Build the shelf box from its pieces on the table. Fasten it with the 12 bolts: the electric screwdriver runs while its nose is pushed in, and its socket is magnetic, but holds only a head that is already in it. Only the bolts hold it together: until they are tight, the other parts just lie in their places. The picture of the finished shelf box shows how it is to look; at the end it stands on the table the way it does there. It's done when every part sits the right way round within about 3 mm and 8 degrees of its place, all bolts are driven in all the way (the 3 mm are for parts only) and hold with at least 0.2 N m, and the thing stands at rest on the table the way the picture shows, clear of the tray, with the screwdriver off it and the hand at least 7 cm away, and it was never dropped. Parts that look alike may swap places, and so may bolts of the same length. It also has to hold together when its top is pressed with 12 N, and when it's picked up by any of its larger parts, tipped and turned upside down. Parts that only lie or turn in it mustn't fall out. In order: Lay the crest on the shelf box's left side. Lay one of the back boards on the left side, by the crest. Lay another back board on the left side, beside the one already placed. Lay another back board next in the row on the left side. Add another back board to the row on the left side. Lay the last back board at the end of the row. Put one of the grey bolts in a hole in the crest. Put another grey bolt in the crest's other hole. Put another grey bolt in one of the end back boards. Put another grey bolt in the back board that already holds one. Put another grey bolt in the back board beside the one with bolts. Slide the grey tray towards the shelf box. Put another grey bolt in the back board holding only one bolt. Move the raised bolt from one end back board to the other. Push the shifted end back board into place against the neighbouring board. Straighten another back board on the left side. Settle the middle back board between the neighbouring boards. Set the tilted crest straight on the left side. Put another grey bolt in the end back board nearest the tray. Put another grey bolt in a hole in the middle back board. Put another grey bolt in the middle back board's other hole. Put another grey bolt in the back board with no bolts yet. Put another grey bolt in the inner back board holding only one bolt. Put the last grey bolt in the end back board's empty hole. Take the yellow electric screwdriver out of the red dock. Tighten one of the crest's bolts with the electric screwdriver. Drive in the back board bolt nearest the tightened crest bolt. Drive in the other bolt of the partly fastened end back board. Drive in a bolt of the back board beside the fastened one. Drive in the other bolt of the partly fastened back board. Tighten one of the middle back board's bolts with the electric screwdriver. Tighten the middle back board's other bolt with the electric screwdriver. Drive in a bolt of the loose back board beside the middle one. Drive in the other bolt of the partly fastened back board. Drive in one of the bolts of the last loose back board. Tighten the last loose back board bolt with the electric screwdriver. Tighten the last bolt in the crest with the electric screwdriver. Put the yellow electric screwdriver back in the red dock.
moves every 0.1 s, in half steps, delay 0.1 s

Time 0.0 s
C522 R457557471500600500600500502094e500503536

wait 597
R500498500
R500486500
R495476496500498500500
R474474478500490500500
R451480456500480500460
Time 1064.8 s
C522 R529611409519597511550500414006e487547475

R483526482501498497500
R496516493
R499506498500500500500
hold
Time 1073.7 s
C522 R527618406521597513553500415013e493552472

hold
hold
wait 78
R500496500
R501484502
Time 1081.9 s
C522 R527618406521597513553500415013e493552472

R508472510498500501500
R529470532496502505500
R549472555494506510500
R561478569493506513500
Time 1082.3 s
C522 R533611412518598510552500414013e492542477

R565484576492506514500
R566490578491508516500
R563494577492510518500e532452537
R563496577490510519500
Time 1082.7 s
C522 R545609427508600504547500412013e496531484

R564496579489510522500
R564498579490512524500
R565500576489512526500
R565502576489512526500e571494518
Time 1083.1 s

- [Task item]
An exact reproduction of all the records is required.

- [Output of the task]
Build the shelf box from its pieces on the table. Fasten it with the 12 bolts: the electric screwdriver runs while its nose is pushed in, and its socket is magnetic, but holds only a head that is already in it. Only the bolts hold it together: until they are tight, the other parts just lie in their places. The picture of the finished shelf box shows how it is to look; at the end it stands on the table the way it does there. It's done when every part sits the right way round within about 3 mm and 8 degrees of its place, all bolts are driven in all the way (the 3 mm are for parts only) and hold with at least 0.2 N m, and the thing stands at rest on the table the way the picture shows, clear of the tray, with the screwdriver off it and the hand at least 7 cm away, and it was never dropped. Parts that look alike may swap places, and so may bolts of the same length. It also has to hold together when its top is pressed with 12 N, and when it's picked up by any of its larger parts, tipped and turned upside down. Parts that only lie or turn in it mustn't fall out. In order: Lay the crest on the shelf box's left side. Lay one of the back boards on the left side, by the crest. Lay another back board on the left side, beside the one already placed. Lay another back board next in the row on the left side. Add another back board to the row on the left side. Lay the last back board at the end of the row. Put one of the grey bolts in a hole in the crest. Put another grey bolt in the crest's other hole. Put another grey bolt in one of the end back boards. Put another grey bolt in the back board that already holds one. Put another grey bolt in the back board beside the one with bolts. Slide the grey tray towards the shelf box. Put another grey bolt in the back board holding only one bolt. Move the raised bolt from one end back board to the other. Push the shifted end back board into place against the neighbouring board. Straighten another back board on the left side. Settle the middle back board between the neighbouring boards. Set the tilted crest straight on the left side. Put another grey bolt in the end back board nearest the tray. Put another grey bolt in a hole in the middle back board. Put another grey bolt in the middle back board's other hole. Put another grey bolt in the back board with no bolts yet. Put another grey bolt in the inner back board holding only one bolt. Put the last grey bolt in the end back board's empty hole. Take the yellow electric screwdriver out of the red dock. Tighten one of the crest's bolts with the electric screwdriver. Drive in the back board bolt nearest the tightened crest bolt. Drive in the other bolt of the partly fastened end back board. Drive in a bolt of the back board beside the fastened one. Drive in the other bolt of the partly fastened back board. Tighten one of the middle back board's bolts with the electric screwdriver. Tighten the middle back board's other bolt with the electric screwdriver. Drive in a bolt of the loose back board beside the middle one. Drive in the other bolt of the partly fastened back board. Drive in one of the bolts of the last loose back board. Tighten the last loose back board bolt with the electric screwdriver. Tighten the last bolt in the crest with the electric screwdriver. Put the yellow electric screwdriver back in the red dock.
moves every 0.1 s, in half steps, delay 0.1 s

Time 0.0 s
C522 R457557471500600500600500502094e500503536

wait 597
R500498500
R500486500
R495476496500498500500
R474474478500490500500
R451480456500480500460
Time 1064.8 s
C522 R529611409519597511550500414006e487547475

R483526482501498497500
R496516493
R499506498500500500500
hold
Time 1073.7 s
C522 R527618406521597513553500415013e493552472

hold
hold
wait 78
R500496500
R501484502
Time 1081.9 s
C522 R527618406521597513553500415013e493552472

R508472510498500501500
R529470532496502505500
R549472555494506510500
R561478569493506513500
Time 1082.3 s
C522 R533611412518598510552500414013e492542477

R565484576492506514500
R566490578491508516500
R563494577492510518500e532452537
R563496577490510519500
Time 1082.7 s
C522 R545609427508600504547500412013e496531484

R564496579489510522500
R564498579490512524500
R565500576489512526500
R565502576489512526500e571494518
Time 1083.1 s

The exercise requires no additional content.